For more details, on what to use with children, try reading Essential Oil Safety – By Robert Tisserand and Rodney Young.

Conclusion:

1. I can’t recommend the commonly used DIY recipes, when I see that the more effective commercial preparations are much stronger. If you buy a commercial brand, buy one that has a minimum of 3 hours of effectiveness and reapply every 2 hours. Repel lasts as long as the chemical DEET.

2. If you want to avoid DEET, and like the DIY model: Make a more concentrated mix than the more commonly recommended.

a. For a 7.5% solution: 180 drops/4oz.

b. For a 10% solution: 240 drops in a 4-oz. spray bottle. Dr. Mercola makes a spray from citronella, lemongrass, and peppermint, and he has chosen 10% essential oil.

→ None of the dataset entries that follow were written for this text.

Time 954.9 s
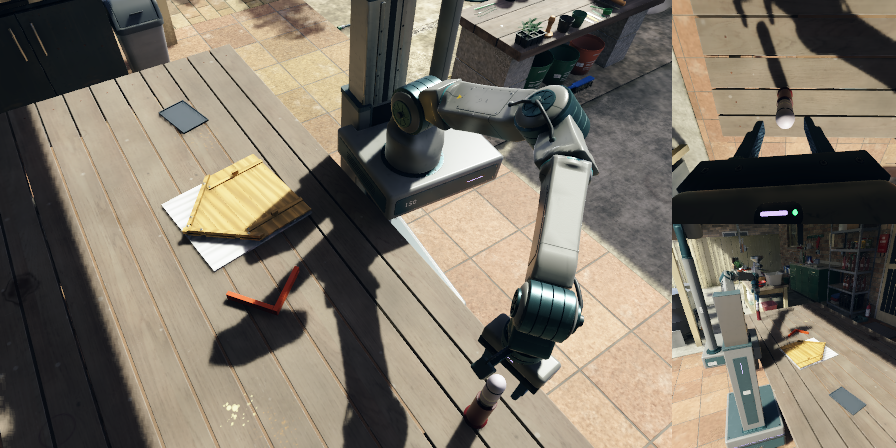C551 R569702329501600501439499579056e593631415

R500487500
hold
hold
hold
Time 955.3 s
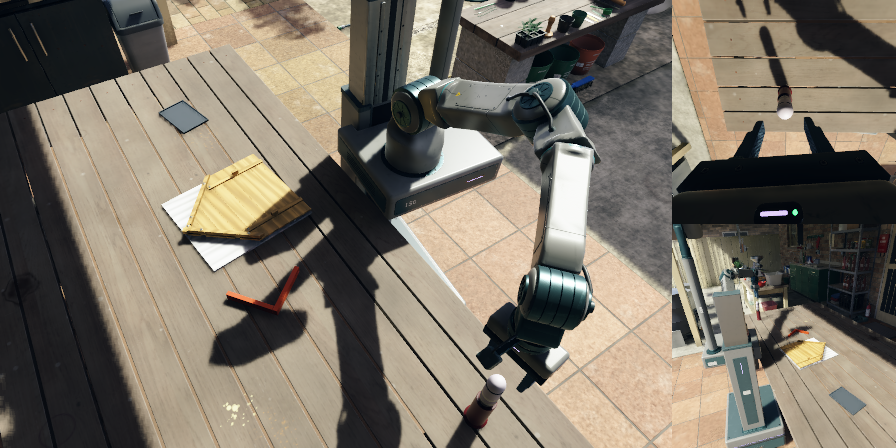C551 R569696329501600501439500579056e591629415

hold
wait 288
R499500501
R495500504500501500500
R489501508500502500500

I am not recommending the above brands over any others. These are the brands Consumer Reports studied, from which I could get useful human data. If you find brands with comparable strengths, their effectiveness is likely going to be comparable.

What did I do? I bought 6 bottles online, made up a concentrated bug-spray, and am giving bottles away as gifts! I keep a smaller spray bottle in my purse or backpack, and spray when I’m about to enter grassy areas.